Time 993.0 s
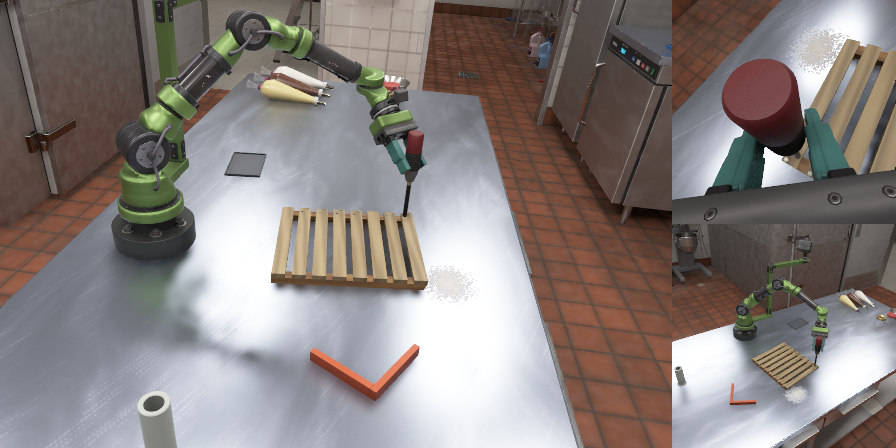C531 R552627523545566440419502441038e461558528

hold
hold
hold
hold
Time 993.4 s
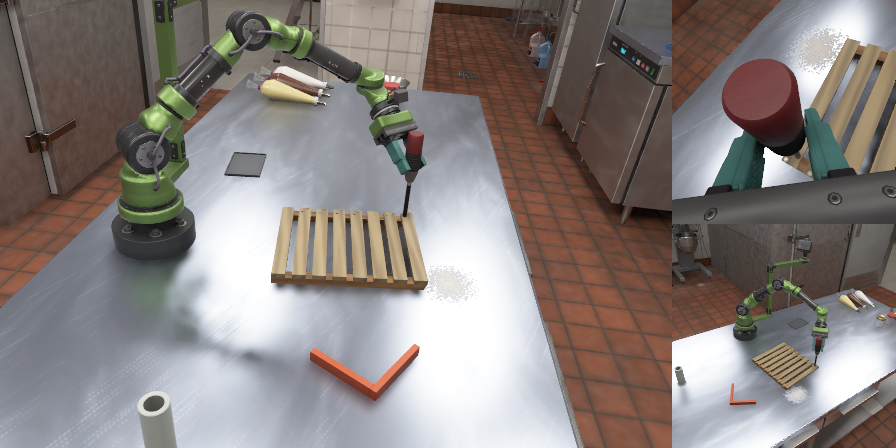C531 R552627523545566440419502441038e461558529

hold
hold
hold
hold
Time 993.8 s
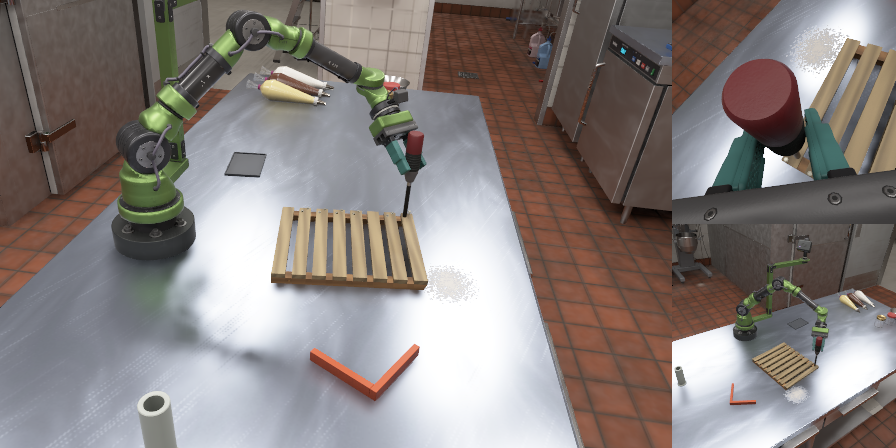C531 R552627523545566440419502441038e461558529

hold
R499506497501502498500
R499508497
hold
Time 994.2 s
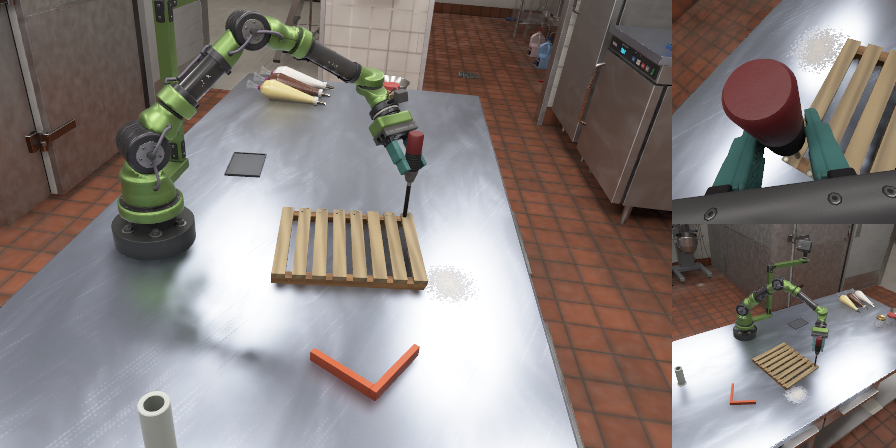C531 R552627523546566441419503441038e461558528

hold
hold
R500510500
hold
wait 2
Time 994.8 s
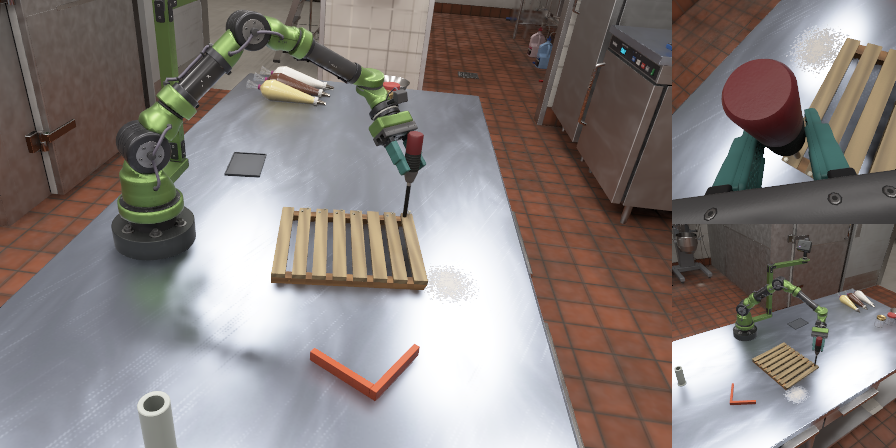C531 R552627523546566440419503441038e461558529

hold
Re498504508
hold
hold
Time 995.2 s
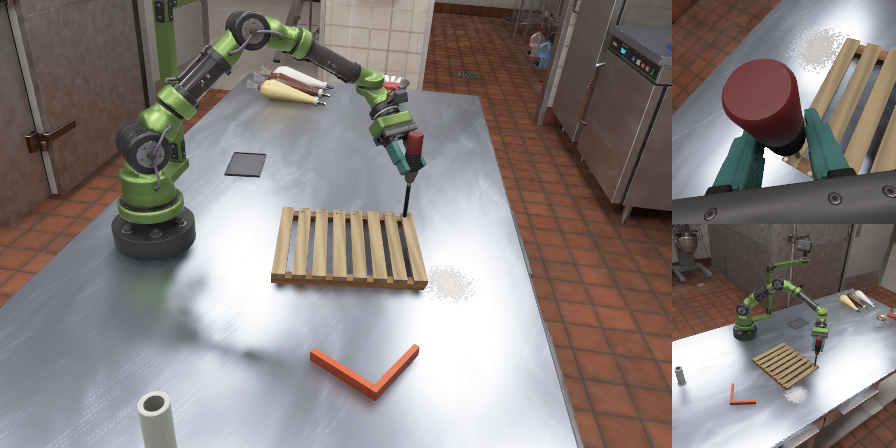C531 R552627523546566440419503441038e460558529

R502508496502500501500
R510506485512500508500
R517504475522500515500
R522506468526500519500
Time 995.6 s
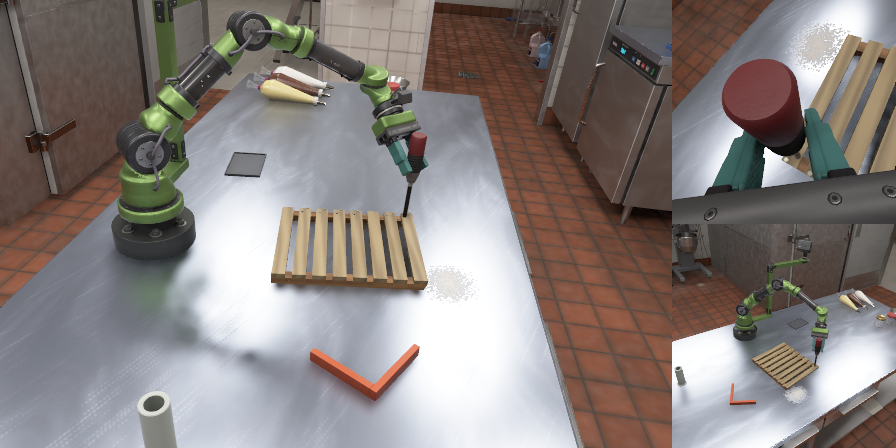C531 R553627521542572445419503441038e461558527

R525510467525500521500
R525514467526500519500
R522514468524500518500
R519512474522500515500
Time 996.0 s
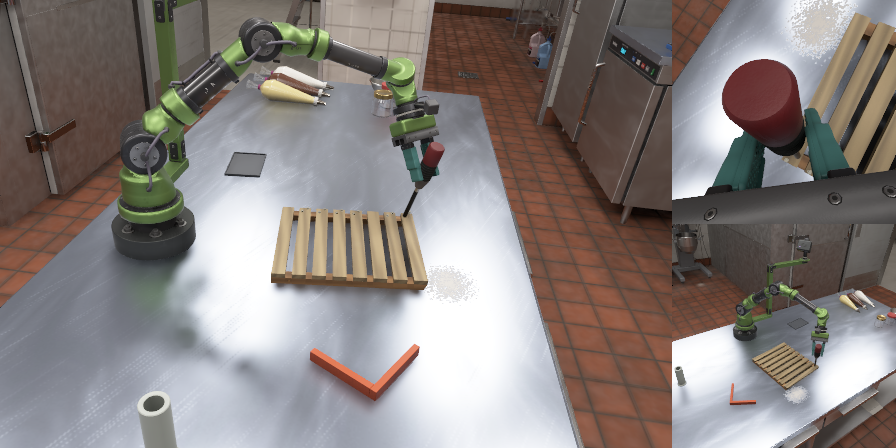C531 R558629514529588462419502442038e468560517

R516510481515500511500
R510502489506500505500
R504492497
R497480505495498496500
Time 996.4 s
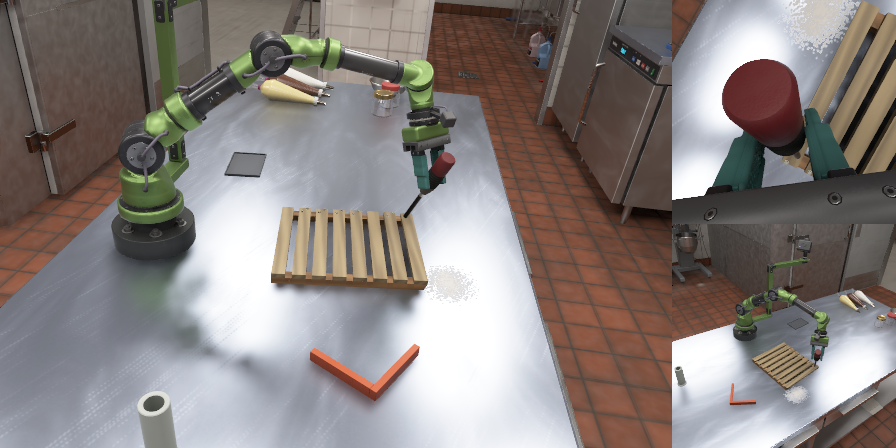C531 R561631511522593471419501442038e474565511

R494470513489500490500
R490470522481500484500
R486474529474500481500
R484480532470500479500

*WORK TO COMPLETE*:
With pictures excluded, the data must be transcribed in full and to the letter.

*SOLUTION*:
Time 993.0 s
C531 R552627523545566440419502441038e461558528

hold
hold
hold
hold
Time 993.4 s
C531 R552627523545566440419502441038e461558529

hold
hold
hold
hold
Time 993.8 s
C531 R552627523545566440419502441038e461558529

hold
R499506497501502498500
R499508497
hold
Time 994.2 s
C531 R552627523546566441419503441038e461558528

hold
hold
R500510500
hold
wait 2
Time 994.8 s
C531 R552627523546566440419503441038e461558529

hold
Re498504508
hold
hold
Time 995.2 s
C531 R552627523546566440419503441038e460558529

R502508496502500501500
R510506485512500508500
R517504475522500515500
R522506468526500519500
Time 995.6 s
C531 R553627521542572445419503441038e461558527

R525510467525500521500
R525514467526500519500
R522514468524500518500
R519512474522500515500
Time 996.0 s
C531 R558629514529588462419502442038e468560517

R516510481515500511500
R510502489506500505500
R504492497
R497480505495498496500
Time 996.4 s
C531 R561631511522593471419501442038e474565511

R494470513489500490500
R490470522481500484500
R486474529474500481500
R484480532470500479500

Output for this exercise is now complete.